Au-delà des chiffres, Véronique Le Floc’h souligne un « écart grandissant entre l’offre et la demande d’exploitations laitières », qui se lit aussi dans les chiffres de la main d’œuvre. D’ici à 2025, le nombre de salariés permanents dans les fermes laitières françaises, bien qu’en progression (+ 800 à 7 600 environ), ne permettra pas de faire face aux besoins dans la mesure où, agrandissements obligent (la France compterait alors « beaucoup d’exploitations de plus de 250 vaches laitières »), entre 1 300 et 1 400 exploitations supplémentaires devront faire appel à de la main d’œuvre permanente (un tiers des exploitations emploieront alors des salariés, contre 15% en 2010). « Le prix du lait ne permet pas d’embaucher », explique la présidente de l’OPL. Le responsable de la CR en Ille-et-Vilaine, Joseph Martin, renchérit en expliquant que le prix de revient de 396 €/1000 calculé par l’interprofession laitière (Cniel) vaut en fait pour l’année 2016. Ce serait « plutôt 407-408 €/1000 l pour 2018 et 422 €/1000 l en moyenne sur cinq ans ». A l’inverse, Rémi Lescène (Savencia) considère les 396 €/1000 l comme « une vue de l’esprit pour le moment », tout en rappelant que son groupe contractualise « 100 % de ses approvisionnements depuis le départ » et est « parvenu » à indexer le prix du lait sur les coûts de production. Il entrouvre toutefois la porte en assurant que « les Etats généraux de l’alimentation sont en train de produire des effets qui se feront sentir dans les mois à venir. »

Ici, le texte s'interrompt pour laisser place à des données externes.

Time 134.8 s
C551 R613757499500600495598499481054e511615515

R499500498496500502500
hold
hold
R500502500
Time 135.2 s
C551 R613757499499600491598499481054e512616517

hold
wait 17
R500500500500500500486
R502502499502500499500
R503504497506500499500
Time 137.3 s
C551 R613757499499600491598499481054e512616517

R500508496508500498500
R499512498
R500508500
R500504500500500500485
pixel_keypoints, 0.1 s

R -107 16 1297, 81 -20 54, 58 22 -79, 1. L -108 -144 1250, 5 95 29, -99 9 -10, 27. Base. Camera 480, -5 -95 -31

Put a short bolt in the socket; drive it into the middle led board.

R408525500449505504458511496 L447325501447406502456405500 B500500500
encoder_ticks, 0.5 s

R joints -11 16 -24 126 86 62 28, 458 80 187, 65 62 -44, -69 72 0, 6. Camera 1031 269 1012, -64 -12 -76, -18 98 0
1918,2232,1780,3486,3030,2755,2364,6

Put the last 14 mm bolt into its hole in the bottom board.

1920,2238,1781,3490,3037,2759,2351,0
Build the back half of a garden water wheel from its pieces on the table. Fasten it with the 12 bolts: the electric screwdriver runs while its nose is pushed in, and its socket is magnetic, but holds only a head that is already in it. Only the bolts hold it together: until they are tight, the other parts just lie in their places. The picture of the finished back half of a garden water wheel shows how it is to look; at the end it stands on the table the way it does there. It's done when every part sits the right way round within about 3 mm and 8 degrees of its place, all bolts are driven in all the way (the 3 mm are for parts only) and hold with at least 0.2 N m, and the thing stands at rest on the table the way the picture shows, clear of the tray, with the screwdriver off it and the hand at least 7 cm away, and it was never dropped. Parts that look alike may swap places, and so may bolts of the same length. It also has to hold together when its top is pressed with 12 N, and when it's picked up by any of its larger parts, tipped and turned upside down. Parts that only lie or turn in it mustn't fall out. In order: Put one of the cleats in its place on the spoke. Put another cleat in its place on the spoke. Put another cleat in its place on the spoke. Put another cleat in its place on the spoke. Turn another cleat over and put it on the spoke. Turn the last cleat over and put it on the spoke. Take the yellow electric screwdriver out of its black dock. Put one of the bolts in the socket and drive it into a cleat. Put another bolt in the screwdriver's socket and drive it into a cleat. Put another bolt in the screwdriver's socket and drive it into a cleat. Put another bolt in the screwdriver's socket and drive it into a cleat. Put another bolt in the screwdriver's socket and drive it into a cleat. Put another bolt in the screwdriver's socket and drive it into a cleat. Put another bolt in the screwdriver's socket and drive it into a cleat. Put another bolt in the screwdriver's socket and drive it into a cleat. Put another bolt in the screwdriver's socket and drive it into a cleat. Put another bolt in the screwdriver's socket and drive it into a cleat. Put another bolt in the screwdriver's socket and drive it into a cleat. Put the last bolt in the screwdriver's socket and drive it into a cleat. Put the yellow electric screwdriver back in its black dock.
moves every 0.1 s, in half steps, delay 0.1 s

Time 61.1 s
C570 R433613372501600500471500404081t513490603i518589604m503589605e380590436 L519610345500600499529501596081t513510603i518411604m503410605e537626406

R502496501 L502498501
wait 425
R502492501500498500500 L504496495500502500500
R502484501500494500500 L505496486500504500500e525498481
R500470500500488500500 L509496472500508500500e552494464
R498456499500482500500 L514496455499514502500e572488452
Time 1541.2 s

Pour le responsable de la section Jeunes de la CR, Joris Miachon, les métiers de l’élevage souffrent d’un manque d’« attractivité » et de « vivabilité » : surcharge de travail, départs d’associés pas anticipés… Un constat partagé par Yvette Lainé, présidente de la CR Normandie : « l’élevage n’attire plus. Nous cherchons à recruter 20 CDI dans l’Orne, sans succès. » L’industrie agroalimentaire n’échappe pas au phénomène, témoigne Rémi Lescène (Savencia) en évoquant un « problème d’attractivité du travail et d’image : trouver de la main d’œuvre qualifiée compétente un sujet majeur ».
« Anticiper la transmission et s’entourer de professionnels »
Afin d’assurer le renouvellement des générations en élevage bovin, la CR formule trois propositions principales : revaloriser la dotation jeune agriculteur (DJA), la simplifier – Joris Miachon en parle comme d’un « parcours du combattant » – et supprimer le critère d’âge ; cautionner les prêts à l’installation ; enfin et « surtout : des prix rémunérateurs, liés inévitablement à une régulation des productions. C’est la condition sine qua non pour s’installer, investir, transmettre… » L’arboriculteur de la Drôme constate également que l’accroissement de la taille des exploitations les rend « compliquées à reprendre ou fait peur. Il existe un écart important entre le coût patrimonial et le coût de reprenabilité car les exploitations sont de moins en moins rentables et les banques de plus en plus frileuses. » Raison de plus pour « anticiper une transmission d’exploitation plusieurs mois voire plusieurs années à l’avance et s’entourer de professionnels », conseille Cécile Sibout, experte-comptable au cabinet Fiteco (Changé, Mayenne).
BC
A télécharger : Installation-transmission de l’exploitation agricole (Ordre des experts-comptables)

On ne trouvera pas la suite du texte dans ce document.